Lately my reading has been stuck in the past. Books from the past, books about the past, books set in the past …. It’s the best way to escape from a world that is changing in ways I’m not entirely happy about. Sometimes though, a contemporary novel will pull me back to the present.

I didn’t think of Kitty Aldridge as an author of contemporary novels, I thought of her as the author of two very good novels that I couldn’t quite put a label on. And now here’s a third.

It belongs to Lee Hart, a twenty-four year old trainee funeral director. It is clear from the very first that Lee applies himself to his job, that having this role in life is important to him.

“You knock first before you go in. You don’t wait of course. Good morning, Mr Gillespie. Lee here. Nice day. Everyone is known by their formal name: Mr, Mrs, Miss. We have not yet had a Lord or a Lady, but we had a Doctor and a Major. Babies and kiddies are their first name. Everyone is someone. They have status, the dead. Derek said that. It’s true, you’re somebody when you’re dead. you get respect.”

As Lee recounted the details of his day, in a voice that rang so very true, a voice that I could hear in my head I began to build a picture of his life.

His father had left a long time ago and his mother had died. Now he lived with Lester, his step-father, who had given up on life since he lost his wife. And with Ned, his brother, who was deaf  and who hadn’t managed to find a way to deal with the world.

They both infuriated Lee, but he understood too. Both relationships are simply and beautifully drawn. And utterly believable.
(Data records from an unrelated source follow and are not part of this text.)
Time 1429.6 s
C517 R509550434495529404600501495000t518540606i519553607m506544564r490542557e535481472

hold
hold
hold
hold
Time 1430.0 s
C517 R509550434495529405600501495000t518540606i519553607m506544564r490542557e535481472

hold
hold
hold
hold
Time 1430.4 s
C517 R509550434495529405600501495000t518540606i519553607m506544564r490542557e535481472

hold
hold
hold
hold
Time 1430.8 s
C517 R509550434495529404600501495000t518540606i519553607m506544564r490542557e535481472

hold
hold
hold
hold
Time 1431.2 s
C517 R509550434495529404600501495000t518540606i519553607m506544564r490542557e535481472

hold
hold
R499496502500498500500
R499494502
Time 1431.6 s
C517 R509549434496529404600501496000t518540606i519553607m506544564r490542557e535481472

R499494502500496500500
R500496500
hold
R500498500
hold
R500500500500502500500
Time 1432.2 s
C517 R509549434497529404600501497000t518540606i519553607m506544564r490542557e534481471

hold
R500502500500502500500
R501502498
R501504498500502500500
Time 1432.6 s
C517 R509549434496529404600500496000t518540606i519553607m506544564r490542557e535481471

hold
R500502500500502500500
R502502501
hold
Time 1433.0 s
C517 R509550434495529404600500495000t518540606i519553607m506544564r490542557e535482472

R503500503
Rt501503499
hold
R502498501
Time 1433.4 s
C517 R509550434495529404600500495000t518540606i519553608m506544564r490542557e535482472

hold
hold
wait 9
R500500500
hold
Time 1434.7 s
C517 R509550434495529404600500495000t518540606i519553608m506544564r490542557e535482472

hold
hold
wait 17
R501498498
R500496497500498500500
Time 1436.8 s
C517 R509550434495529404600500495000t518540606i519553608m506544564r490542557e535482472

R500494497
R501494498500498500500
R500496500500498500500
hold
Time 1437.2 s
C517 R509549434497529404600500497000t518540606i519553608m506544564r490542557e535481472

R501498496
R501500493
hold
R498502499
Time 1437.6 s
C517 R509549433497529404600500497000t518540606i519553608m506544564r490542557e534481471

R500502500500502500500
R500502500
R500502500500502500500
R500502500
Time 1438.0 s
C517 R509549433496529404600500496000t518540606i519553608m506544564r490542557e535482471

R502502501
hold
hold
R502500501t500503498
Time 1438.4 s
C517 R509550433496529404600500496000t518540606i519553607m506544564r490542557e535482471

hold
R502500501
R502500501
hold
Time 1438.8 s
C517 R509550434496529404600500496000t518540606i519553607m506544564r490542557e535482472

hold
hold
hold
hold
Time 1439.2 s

Lee was the coper, the quiet optimist. A young man looking for his place in the world.

He picked up expressions, mannerisms, habits from his older colleagues, because he wanted to root himself in their world, because their camaraderie was so important to him.

I saw all of this as Lee went about his business, wondering which prepackaged lunch to pick from the array on offer, wondering how to make his exchanges with the girl from the florist’s shop grow in to a proper relationship.

I would have found it impossible not to like him, in possible not to care.

So much is conveyed in this little book, simply by having one character tell his story.

It might sound depressing, and at one level it is, but Lee’s good nature, and his unspoken faith in the future pull his story towards the light.

Even when things started to go wrong …

It’s an accomplished piece of writing. But now I have reached the end I feel that I have met a character, read a simple story, and I wish that there could have been just a little more.

Maybe a light could have been shone on stories of all of the employees of Shakespeare & Co, Funeral Directors – the ex-publican, the aspiring athlete, the driver with failing health … or maybe it’s right that I’m left to wonder about those other lives.

Then again, I have to say that Lee deserved to tell his own story and to have it heard.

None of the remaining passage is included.